7. The marine vessel of claim 6, wherein the propeller comprises a propeller shaft, the electric motor comprises a rotating shaft, the gas engine comprises an output shaft, the marine vessel further comprising: a first clutch having a first end connected to the output shaft of the gas engine, the switching control assembly being electrically connected to the first clutch to control the first clutch to be engaged or disengaged;

a switching assembly electrically connected to the motor, the power supply assembly being electrically connected to the switching assembly to deliver electrical energy to the motor or to store electrical energy provided by the motor through the switching assembly, the energy management assembly being electrically connected to the switching assembly to control the switching assembly to be turned on or off;

wherein the vessel further comprises a gear box and a second clutch, an output shaft of the gear box is connected to the paddle shaft, a first end of the second clutch is connected to a first end of the rotating shaft, a second end of the second clutch is connected to an input shaft of the gear box, a second end of the first clutch is connected to the paddle shaft to connect the motor and the gas engine in parallel, the switching control assembly is electrically connected to the second clutch to control the second clutch to be engaged or disengaged, or

8. The marine vessel of claim 7, further comprising an electrical grid, the power supply assembly comprising:

a power conversion component having a first end connected to the switch assembly and a second end connected to the grid;

the output end of the energy storage component is connected to the third end of the power conversion component so as to transmit the electric energy to the power conversion component or store the electric energy provided by the power conversion component.
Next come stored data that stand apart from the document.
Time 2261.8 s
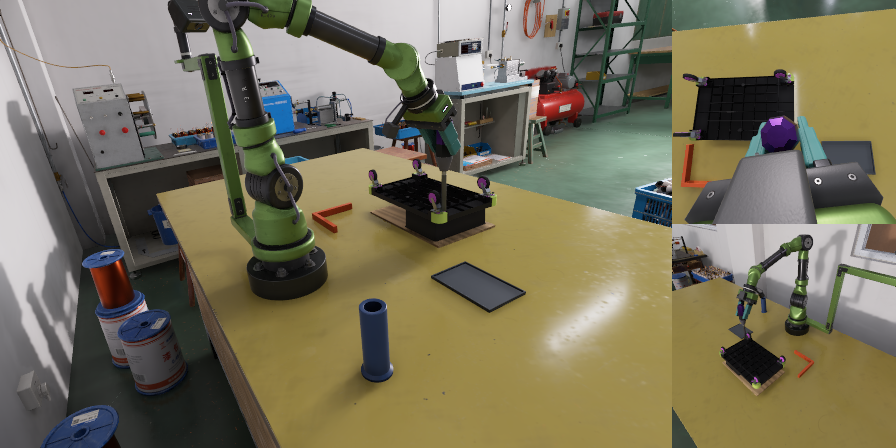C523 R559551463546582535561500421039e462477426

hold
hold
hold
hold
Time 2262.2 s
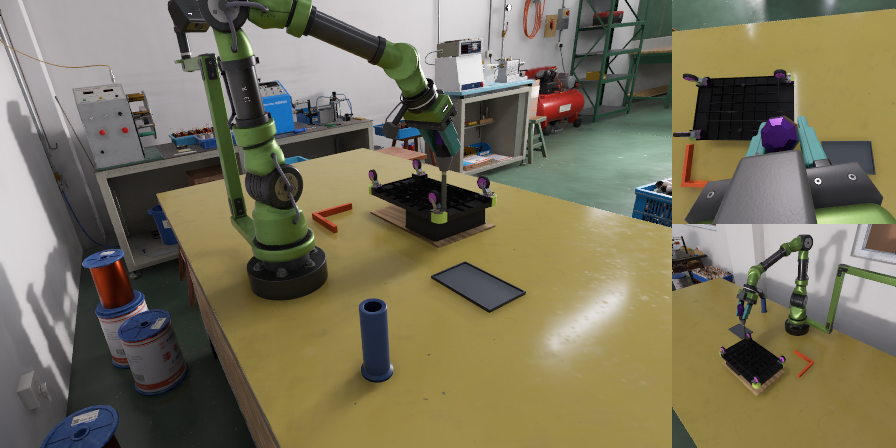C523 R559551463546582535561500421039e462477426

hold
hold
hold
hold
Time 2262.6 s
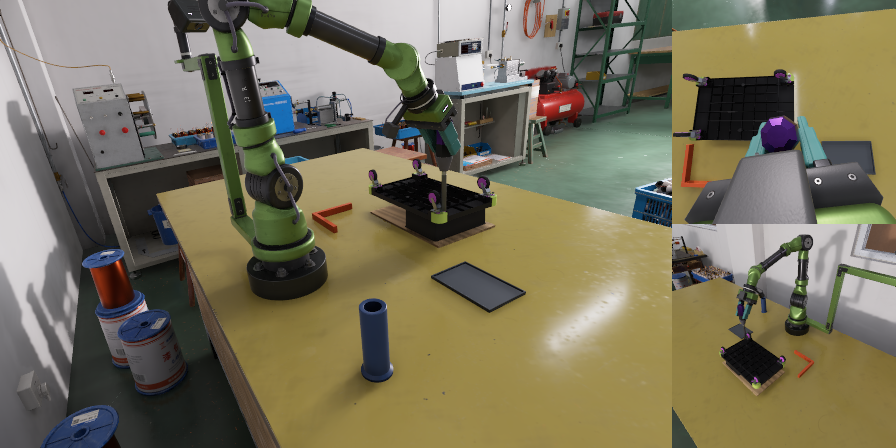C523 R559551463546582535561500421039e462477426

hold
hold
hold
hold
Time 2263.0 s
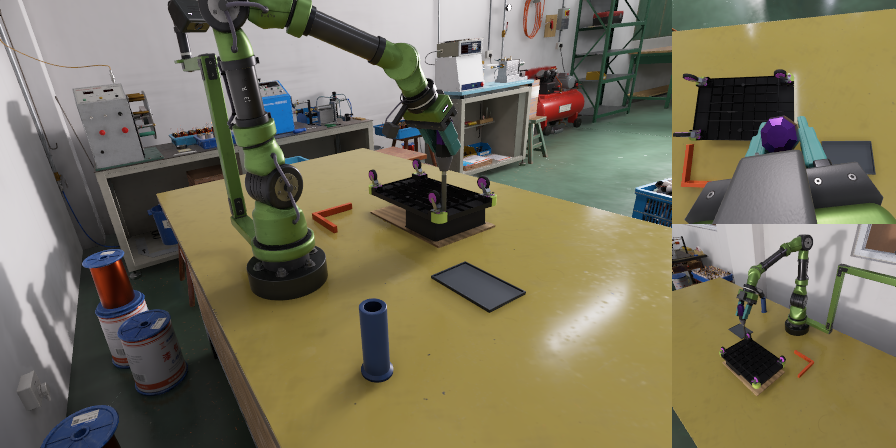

9. The marine vessel according to claim 8, wherein the power conversion means includes:

a rectifier having a first end connected to the grid;

the direct-current bus bar is connected to the second end of the rectifier and the output end of the energy storage component;

the first end of the inverter is connected to the direct-current busbar, and the second end of the inverter is connected to the switch assembly.

10. The vessel according to claim 9,

the power conversion component comprises a first DC-DC converter, a first end of the first DC-DC converter is connected to the direct current busbar, the output end of the energy storage component comprises a capacitor output end, and the capacitor output end is connected to a second end of the first DC-DC converter; the energy storage component comprises a super capacitor and a super capacitor management system, wherein a first end of the super capacitor is connected to the capacitor output end, and the super capacitor management system is connected to a second end of the super capacitor;

and/or

The power conversion component comprises a second DC-DC converter, a first end of the second DC-DC converter is connected to the direct current busbar, the output end of the energy storage component comprises a battery output end, and the battery output end is connected to a second end of the second DC-DC converter; the energy storage component comprises a storage battery and a battery management system, wherein the first end of the storage battery is connected to the battery output end, and the battery management system is connected to the second end of the storage battery.